We will need to explore whether the law should require higher level review and approval, perhaps from FBI headquarters or from Department of Justice attorneys, before NSLs can be sent out.  We should come up with an appropriate and regulated procedure for obtaining information in an emergency, and make clear that false and inaccurate “exigent letters” are not acceptable.  We should look at how to ensure that records are kept in a way that NSLs can be connected to investigations and the records they generate can be traced.  Those whose records are collected improperly should be able to rest assured that the problem will be corrected and the records destroyed.  Finally, we should think about whether we need to reexamine the PATRIOT Act’s expansion of the types of information that can be obtained through NSLs and the circumstances where they can be used.  I look forward to the insights of Senator Feingold, who has been a leader on this issue.

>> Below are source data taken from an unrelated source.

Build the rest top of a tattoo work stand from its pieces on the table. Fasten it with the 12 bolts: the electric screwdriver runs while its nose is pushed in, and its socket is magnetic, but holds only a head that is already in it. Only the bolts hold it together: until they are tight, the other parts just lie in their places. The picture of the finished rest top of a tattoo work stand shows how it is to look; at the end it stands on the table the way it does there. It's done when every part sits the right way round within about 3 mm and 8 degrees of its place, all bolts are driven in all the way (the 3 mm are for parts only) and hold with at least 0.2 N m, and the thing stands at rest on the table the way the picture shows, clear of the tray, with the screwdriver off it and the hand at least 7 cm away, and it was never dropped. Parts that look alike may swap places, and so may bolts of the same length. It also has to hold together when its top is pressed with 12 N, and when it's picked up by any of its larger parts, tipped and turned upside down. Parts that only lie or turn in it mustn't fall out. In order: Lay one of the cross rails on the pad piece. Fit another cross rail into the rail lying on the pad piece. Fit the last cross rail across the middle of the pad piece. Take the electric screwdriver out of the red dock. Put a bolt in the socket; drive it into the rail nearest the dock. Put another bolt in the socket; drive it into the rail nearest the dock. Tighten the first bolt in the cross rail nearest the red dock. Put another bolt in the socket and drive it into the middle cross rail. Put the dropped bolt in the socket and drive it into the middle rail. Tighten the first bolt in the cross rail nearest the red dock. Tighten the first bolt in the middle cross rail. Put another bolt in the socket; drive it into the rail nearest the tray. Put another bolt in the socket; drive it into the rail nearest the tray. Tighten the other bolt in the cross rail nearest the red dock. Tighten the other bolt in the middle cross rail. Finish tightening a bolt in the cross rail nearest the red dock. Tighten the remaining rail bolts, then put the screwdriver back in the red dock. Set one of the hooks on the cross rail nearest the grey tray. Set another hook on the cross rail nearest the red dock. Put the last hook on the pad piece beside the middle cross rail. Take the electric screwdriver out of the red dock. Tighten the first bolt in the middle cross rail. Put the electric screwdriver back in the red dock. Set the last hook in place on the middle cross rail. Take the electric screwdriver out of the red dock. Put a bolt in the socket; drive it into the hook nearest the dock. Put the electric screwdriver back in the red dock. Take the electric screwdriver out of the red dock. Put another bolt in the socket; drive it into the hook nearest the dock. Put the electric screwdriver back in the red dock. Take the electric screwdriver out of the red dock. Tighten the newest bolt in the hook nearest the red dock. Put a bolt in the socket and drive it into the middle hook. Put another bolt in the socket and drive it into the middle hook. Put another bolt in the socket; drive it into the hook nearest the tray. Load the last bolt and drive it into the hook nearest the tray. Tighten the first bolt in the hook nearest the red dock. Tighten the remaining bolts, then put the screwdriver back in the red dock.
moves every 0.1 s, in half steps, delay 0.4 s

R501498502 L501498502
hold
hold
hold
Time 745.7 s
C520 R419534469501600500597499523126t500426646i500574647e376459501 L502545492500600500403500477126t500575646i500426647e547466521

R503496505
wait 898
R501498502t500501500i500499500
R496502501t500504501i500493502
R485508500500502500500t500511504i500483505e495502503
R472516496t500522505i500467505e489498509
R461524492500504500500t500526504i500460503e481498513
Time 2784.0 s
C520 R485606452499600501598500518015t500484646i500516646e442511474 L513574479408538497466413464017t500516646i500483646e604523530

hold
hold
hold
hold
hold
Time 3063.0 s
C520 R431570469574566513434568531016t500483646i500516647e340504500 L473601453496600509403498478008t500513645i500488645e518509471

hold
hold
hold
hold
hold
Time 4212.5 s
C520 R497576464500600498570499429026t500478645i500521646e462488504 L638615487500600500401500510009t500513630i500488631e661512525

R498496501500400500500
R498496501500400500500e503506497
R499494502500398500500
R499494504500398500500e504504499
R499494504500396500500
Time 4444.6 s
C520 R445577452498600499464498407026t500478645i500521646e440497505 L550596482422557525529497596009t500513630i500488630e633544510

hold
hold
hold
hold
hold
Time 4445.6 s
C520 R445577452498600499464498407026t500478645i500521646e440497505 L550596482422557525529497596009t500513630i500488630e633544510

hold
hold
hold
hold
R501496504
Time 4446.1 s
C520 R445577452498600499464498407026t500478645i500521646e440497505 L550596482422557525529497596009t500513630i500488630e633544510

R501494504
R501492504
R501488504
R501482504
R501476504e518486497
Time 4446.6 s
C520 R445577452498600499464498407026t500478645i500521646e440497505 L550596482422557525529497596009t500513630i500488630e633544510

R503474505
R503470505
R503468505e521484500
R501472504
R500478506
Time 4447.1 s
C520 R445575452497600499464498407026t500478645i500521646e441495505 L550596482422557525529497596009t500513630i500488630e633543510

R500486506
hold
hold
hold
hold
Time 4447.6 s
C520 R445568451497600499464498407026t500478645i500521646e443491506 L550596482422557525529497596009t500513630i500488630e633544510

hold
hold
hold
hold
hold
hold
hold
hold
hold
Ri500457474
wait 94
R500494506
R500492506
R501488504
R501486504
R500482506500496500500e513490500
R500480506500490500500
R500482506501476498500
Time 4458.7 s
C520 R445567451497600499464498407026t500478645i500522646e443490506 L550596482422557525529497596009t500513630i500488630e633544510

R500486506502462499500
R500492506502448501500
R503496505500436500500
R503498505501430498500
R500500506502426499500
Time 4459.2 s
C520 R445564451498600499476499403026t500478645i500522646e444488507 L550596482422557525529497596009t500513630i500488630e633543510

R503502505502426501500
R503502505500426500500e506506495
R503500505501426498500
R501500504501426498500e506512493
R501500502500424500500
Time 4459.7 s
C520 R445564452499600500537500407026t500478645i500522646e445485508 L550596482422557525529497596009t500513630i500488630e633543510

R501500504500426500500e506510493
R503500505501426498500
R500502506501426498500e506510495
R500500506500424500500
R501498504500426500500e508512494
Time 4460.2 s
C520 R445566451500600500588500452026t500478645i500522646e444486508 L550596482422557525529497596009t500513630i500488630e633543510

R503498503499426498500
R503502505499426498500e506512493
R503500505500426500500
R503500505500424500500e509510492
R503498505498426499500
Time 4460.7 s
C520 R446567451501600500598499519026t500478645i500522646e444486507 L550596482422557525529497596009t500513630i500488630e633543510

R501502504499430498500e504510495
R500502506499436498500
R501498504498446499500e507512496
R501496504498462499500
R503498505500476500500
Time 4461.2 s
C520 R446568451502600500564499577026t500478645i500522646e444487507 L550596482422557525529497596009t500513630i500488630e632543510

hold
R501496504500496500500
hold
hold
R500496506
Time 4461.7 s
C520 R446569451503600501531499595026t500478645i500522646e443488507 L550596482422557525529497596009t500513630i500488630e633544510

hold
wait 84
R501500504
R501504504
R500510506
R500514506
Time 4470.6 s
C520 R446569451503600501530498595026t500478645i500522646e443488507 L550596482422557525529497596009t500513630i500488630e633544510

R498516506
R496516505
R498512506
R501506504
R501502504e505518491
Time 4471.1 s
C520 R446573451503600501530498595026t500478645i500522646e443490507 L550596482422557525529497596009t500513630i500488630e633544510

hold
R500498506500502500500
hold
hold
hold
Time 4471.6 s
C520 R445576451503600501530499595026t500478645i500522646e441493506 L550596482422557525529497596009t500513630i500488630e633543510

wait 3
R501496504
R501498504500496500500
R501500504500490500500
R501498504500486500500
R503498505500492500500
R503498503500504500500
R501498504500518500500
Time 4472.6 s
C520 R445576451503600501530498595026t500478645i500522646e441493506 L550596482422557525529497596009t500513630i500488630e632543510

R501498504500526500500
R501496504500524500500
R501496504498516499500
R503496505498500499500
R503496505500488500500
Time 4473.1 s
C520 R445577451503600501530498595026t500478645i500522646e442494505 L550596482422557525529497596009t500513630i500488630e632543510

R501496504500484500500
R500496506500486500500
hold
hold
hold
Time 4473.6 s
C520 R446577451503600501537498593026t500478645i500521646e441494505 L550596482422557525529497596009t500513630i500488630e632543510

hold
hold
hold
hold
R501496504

I worked hard with Senators Specter, Feingold, Durbin and others to amend and reauthorize the PATRIOT Act in 2005.  This Committee reported a bipartisan bill that the Senate passed.  Regrettably the conference with the House was hijacked by the Administration. 

I did not vote for the final version of the Act that came out of that conference.  I did not trust this Administration to implement it fairly or honor its safeguards.  I noted at the time, this is an Administration “that does not believe in checks and balances and prefers to do everything in secret.”  I had seen enough of the presidential signing statements and practices of this Administration to be concerned.  In voting against the PATRIOT Act reauthorization, I explained: “Confronted with this Administration’s claims of inherent and unchecked powers, I do not believe that the restraints we have been able to include in this reauthorization of the PATRIOT Act are sufficient.” 

This report of abuses on the National Security Letter authority, along with the abuses we have seen in the mass firings of U.S. attorneys, and the Justice Department’s failure to provide the data-mining report that is now past due, reinforce those concerns. 

We must combat terrorism without sacrificing individual liberties and privacy.